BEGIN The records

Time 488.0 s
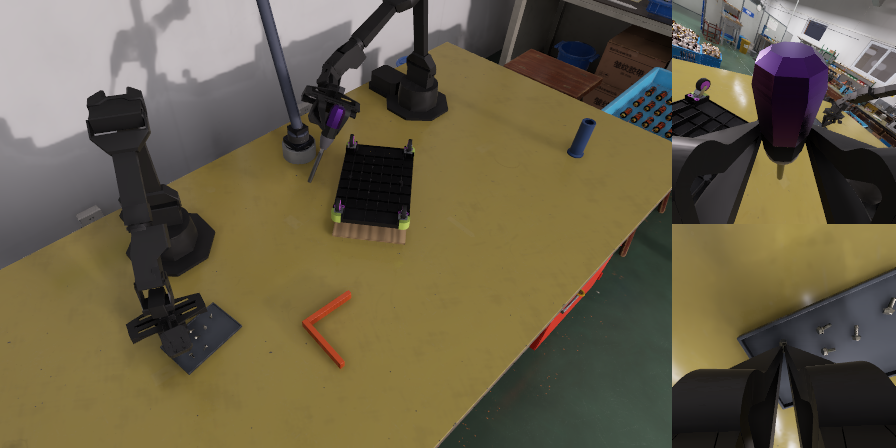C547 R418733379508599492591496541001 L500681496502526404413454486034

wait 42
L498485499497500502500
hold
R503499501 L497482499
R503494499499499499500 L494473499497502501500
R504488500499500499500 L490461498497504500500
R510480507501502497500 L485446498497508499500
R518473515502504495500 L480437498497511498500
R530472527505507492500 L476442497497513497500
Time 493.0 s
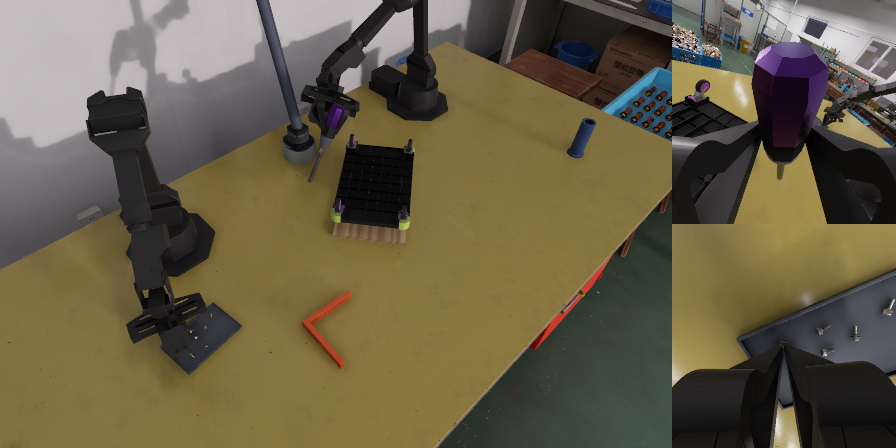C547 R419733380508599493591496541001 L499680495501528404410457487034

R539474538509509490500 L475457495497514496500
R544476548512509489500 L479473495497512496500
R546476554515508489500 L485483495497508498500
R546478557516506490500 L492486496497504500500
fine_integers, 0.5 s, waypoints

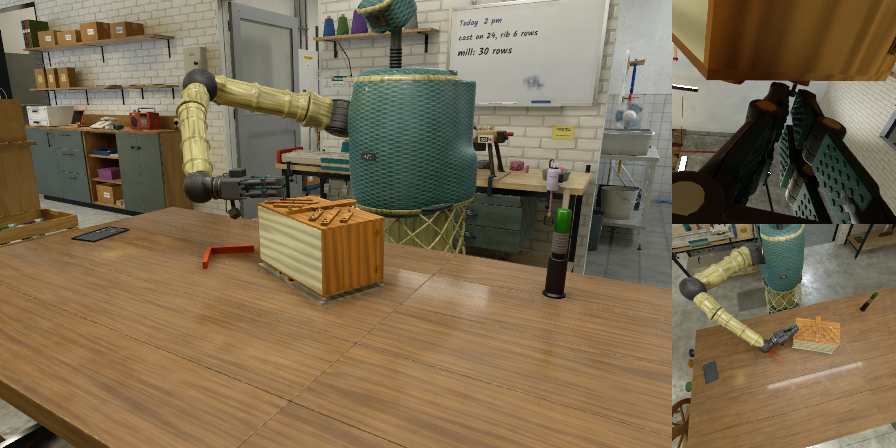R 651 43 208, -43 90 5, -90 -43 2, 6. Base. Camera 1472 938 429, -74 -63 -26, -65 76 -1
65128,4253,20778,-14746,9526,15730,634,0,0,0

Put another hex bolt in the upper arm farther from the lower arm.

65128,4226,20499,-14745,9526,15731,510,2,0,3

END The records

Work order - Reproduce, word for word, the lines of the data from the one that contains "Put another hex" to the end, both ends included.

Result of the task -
Put another hex bolt in the upper arm farther from the lower arm.

65128,4226,20499,-14745,9526,15731,510,2,0,3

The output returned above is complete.